The holiday decorations and the pretty waterfall made this my second favorite stop of the day. The best was still yet to come!

Deckertown Falls

Moving east, the next waterfall was found at the end of a residential street. There was parking and public access but it skirted private land, so if visiting, please be respectful of the neighbors. After a short walk along Catlin Mill Creek, the waterfall comes into view.

Havana Glen Park and Eagle’s Cliff Falls

The last waterfall we stopped at was my favorite. It was not as tall as Shequaga nor did it have as much water flowing over it as Hector, but it did have a serene setting and a nice walk to get to it. The park itself was closed for the season, but there was a playground and picnic areas and a restroom to make this a great summer destination for a nominal fee. It was just a short drive south from Deckertown Falls and not far from Route 14 if you were making this your first stop and viewing the waterfalls in reverse. There was lot’s of parking here.

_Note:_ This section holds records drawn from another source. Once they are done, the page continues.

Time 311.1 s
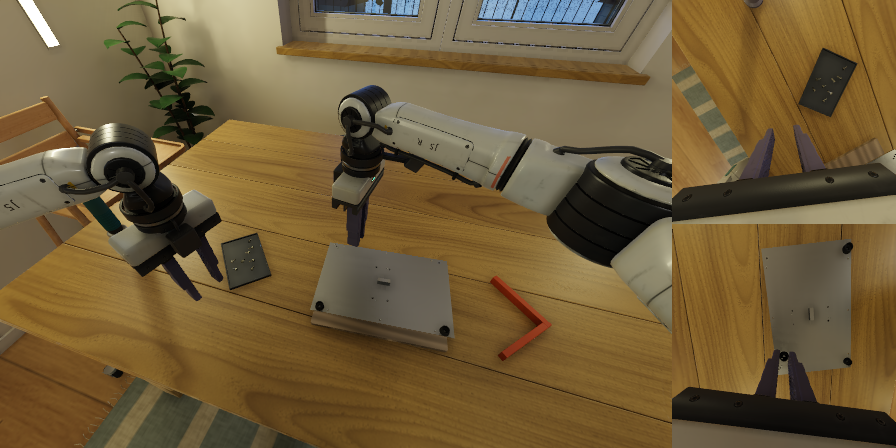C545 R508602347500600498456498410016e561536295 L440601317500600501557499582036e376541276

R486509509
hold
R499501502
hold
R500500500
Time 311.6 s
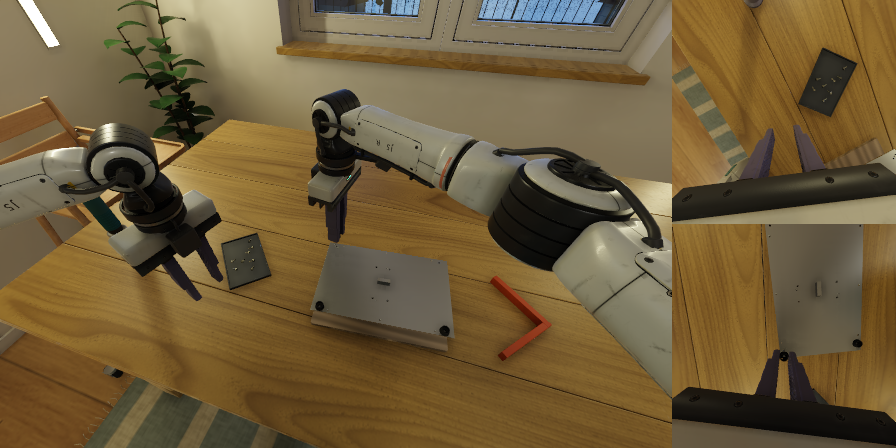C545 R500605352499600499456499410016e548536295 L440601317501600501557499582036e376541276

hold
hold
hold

The short walk to the falls first took you across the lawn of the picnic area, then it began to follow the creek, complete with the riffles seen in the photo above.

The path was a sturdy mix of wooden boardwalks, metal stairs, and stone steps.

I think this was my favorite fall of the day because of how lovely and secluded the short walk to it was. It was such a peaceful setting and we enjoyed it all to ourselves for awhile.